Advanced FL Concepts
This page covers the conceptual foundations for advanced federated learning features: personalization, asynchronous training, and communication-efficient updates.
Personalization
Standard federated learning produces a single global model. Personalization techniques let each device maintain a model tailored to its local data distribution while still benefiting from global knowledge.
Approaches
Fine-tuning: After global aggregation, each device fine-tunes the global model on local data for a few extra epochs. Simple and effective when data heterogeneity is moderate.
Per-layer personalization: Keep some layers global (shared feature extraction) and personalize others (task-specific heads). Configure via the personalization_layers parameter.
Ditto: Each device maintains both a global and a personal model. The personal model is regularized toward the global model with a tunable penalty term lambda. Higher lambda means the personal model stays closer to the global; lower lambda allows more divergence.
federation.train(
model="recommendations",
algorithm="ditto",
ditto_lambda=0.5, # Regularization strength
rounds=20,
min_updates=50,
)
Asynchronous Training
Synchronous FL waits for all selected devices to submit updates before aggregating. This creates stragglers -- slow devices delay the entire round. Asynchronous FL aggregates updates as they arrive.
When to use async
- Heterogeneous device fleets (mix of phones, tablets, IoT)
- High dropout rates (>30% of devices fail to complete rounds)
- Devices with varying connectivity (cellular vs WiFi)
FedBuff
Octomil implements FedBuff (Federated Buffered Aggregation).

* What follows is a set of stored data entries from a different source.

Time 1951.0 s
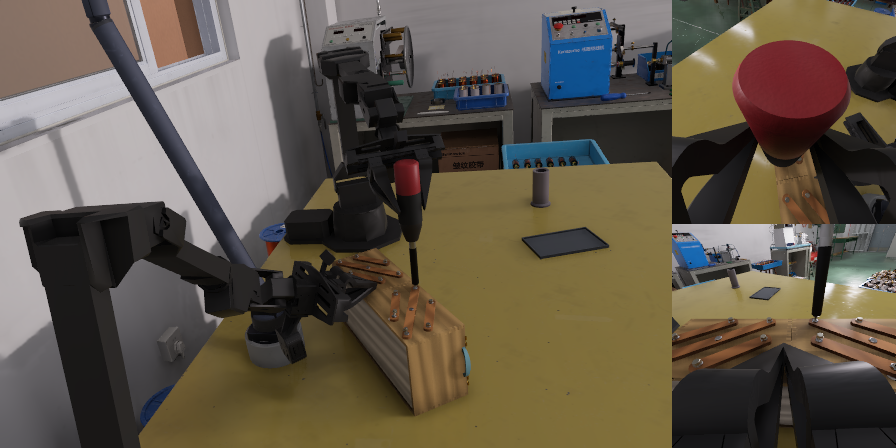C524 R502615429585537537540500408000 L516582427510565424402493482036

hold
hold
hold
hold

The server maintains a buffer of incoming updates and aggregates when the buffer reaches a configurable threshold.
federation.train(
model="predictive-text",
algorithm="fedavg",
async_mode=True,
buffer_size=50, # Aggregate every 50 updates
staleness_bound=10, # Reject updates older than 10 rounds
rounds=100,
)
Staleness handling
Stale updates (computed on old model versions) degrade convergence. Octomil applies exponential staleness decay: weight = base_weight * 2^(-staleness / half_life).
Communication Efficiency
Model updates can be large (hundreds of MB for modern networks). Reducing communication cost is critical for mobile and bandwidth-constrained devices.
Gradient compression
Compress updates before transmission using top-k sparsification or random sparsification:
federation.train(
model="image-classifier",
compression="topk",
compression_ratio=0.1, # Send only top 10% of gradients
rounds=50,
)
Sparse updates
Instead of sending full model updates, send only the parameters that changed significantly. Octomil uses a threshold-based approach: only parameters with delta > threshold are transmitted.
Quantization
Reduce the precision of transmitted updates from 32-bit to 8-bit or lower:
federation.train(
model="speech-model",
update_quantization="int8", # 4x bandwidth reduction
rounds=50,
)
Bandwidth impact
| Technique | Bandwidth Reduction | Accuracy Impact |
|---|---|---|
| Top-k (10%) | 90% | 1-3% accuracy loss |
| Random sparsification | 80-95% | 2-5% accuracy loss |
| INT8 quantization | 75% | Under 1% accuracy loss |
| Combined (top-k + INT8) | 97% | 3-5% accuracy loss |